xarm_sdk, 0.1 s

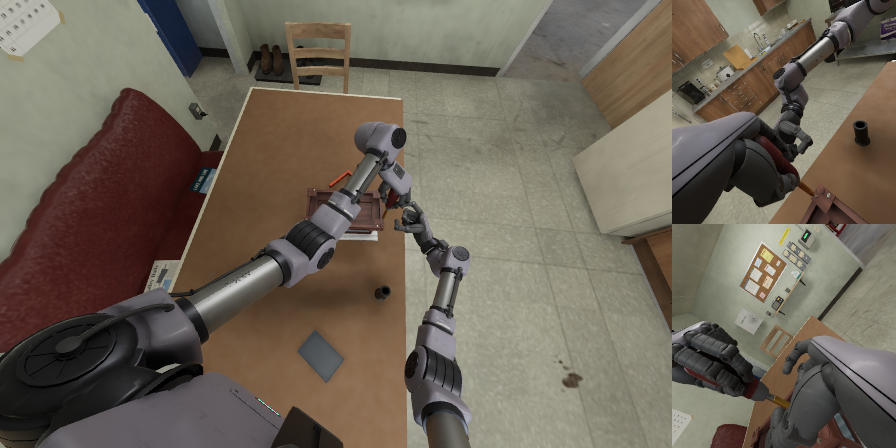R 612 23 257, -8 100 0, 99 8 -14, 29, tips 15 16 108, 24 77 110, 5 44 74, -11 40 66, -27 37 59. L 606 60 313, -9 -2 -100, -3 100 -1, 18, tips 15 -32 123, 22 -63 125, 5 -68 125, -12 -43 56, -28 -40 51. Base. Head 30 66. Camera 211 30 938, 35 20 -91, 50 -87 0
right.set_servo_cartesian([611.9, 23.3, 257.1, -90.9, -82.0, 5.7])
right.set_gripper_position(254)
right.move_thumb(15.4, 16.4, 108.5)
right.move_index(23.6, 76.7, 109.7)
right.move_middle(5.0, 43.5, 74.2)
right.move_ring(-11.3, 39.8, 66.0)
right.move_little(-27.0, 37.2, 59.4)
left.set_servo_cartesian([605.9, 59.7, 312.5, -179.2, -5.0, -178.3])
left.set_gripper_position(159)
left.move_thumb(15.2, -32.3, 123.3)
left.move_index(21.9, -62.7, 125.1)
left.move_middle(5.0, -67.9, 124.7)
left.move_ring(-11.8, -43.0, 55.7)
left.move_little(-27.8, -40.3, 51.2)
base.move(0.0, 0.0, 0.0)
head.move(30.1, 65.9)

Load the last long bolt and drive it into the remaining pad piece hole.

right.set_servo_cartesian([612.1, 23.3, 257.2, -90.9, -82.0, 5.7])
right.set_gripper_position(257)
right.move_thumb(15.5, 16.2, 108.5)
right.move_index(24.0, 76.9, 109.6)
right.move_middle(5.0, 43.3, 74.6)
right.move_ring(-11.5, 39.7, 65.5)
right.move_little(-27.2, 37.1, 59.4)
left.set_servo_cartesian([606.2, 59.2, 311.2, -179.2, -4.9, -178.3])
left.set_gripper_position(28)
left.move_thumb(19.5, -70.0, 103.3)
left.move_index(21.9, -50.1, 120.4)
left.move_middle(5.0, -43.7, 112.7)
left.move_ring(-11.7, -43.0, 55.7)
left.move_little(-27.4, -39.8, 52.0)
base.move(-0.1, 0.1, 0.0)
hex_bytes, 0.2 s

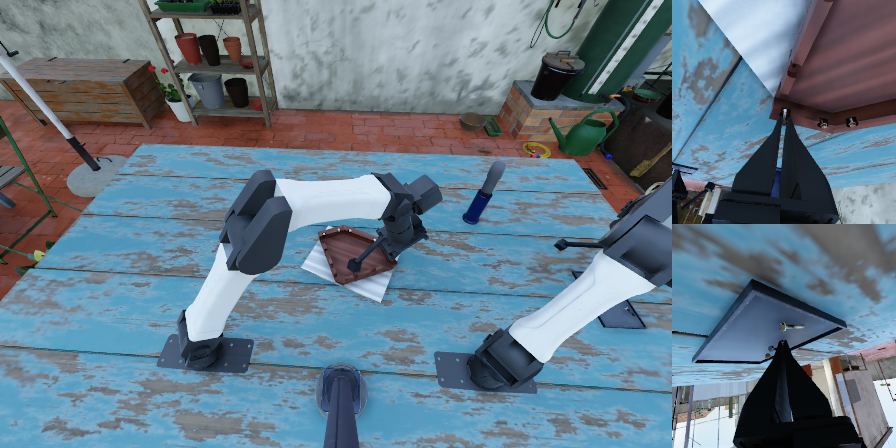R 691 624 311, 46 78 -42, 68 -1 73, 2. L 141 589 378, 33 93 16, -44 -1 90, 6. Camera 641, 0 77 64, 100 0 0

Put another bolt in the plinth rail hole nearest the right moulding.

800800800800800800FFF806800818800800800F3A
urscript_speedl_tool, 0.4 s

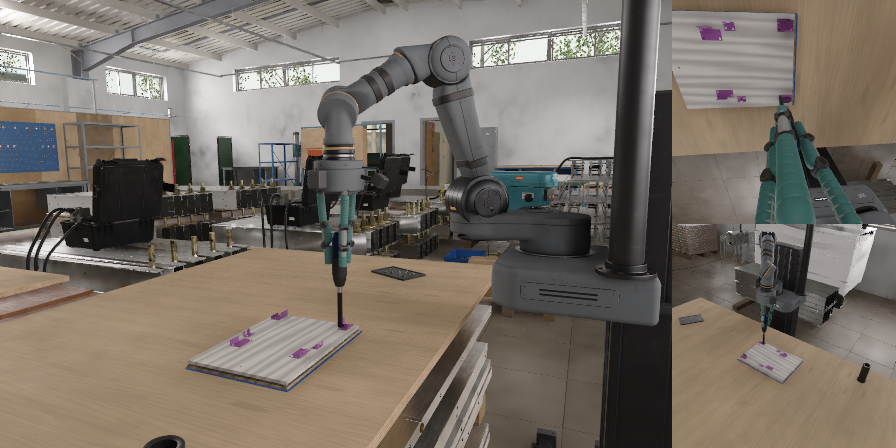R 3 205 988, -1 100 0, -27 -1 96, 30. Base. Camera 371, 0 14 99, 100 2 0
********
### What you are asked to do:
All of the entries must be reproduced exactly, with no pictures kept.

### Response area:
xarm_sdk, 0.1 s

R 612 23 257, -8 100 0, 99 8 -14, 29, tips 15 16 108, 24 77 110, 5 44 74, -11 40 66, -27 37 59. L 606 60 313, -9 -2 -100, -3 100 -1, 18, tips 15 -32 123, 22 -63 125, 5 -68 125, -12 -43 56, -28 -40 51. Base. Head 30 66. Camera 211 30 938, 35 20 -91, 50 -87 0
right.set_servo_cartesian([611.9, 23.3, 257.1, -90.9, -82.0, 5.7])
right.set_gripper_position(254)
right.move_thumb(15.4, 16.4, 108.5)
right.move_index(23.6, 76.7, 109.7)
right.move_middle(5.0, 43.5, 74.2)
right.move_ring(-11.3, 39.8, 66.0)
right.move_little(-27.0, 37.2, 59.4)
left.set_servo_cartesian([605.9, 59.7, 312.5, -179.2, -5.0, -178.3])
left.set_gripper_position(159)
left.move_thumb(15.2, -32.3, 123.3)
left.move_index(21.9, -62.7, 125.1)
left.move_middle(5.0, -67.9, 124.7)
left.move_ring(-11.8, -43.0, 55.7)
left.move_little(-27.8, -40.3, 51.2)
base.move(0.0, 0.0, 0.0)
head.move(30.1, 65.9)

Load the last long bolt and drive it into the remaining pad piece hole.

right.set_servo_cartesian([612.1, 23.3, 257.2, -90.9, -82.0, 5.7])
right.set_gripper_position(257)
right.move_thumb(15.5, 16.2, 108.5)
right.move_index(24.0, 76.9, 109.6)
right.move_middle(5.0, 43.3, 74.6)
right.move_ring(-11.5, 39.7, 65.5)
right.move_little(-27.2, 37.1, 59.4)
left.set_servo_cartesian([606.2, 59.2, 311.2, -179.2, -4.9, -178.3])
left.set_gripper_position(28)
left.move_thumb(19.5, -70.0, 103.3)
left.move_index(21.9, -50.1, 120.4)
left.move_middle(5.0, -43.7, 112.7)
left.move_ring(-11.7, -43.0, 55.7)
left.move_little(-27.4, -39.8, 52.0)
base.move(-0.1, 0.1, 0.0)
hex_bytes, 0.2 s

R 691 624 311, 46 78 -42, 68 -1 73, 2. L 141 589 378, 33 93 16, -44 -1 90, 6. Camera 641, 0 77 64, 100 0 0

Put another bolt in the plinth rail hole nearest the right moulding.

800800800800800800FFF806800818800800800F3A
urscript_speedl_tool, 0.4 s

R 3 205 988, -1 100 0, -27 -1 96, 30. Base. Camera 371, 0 14 99, 100 2 0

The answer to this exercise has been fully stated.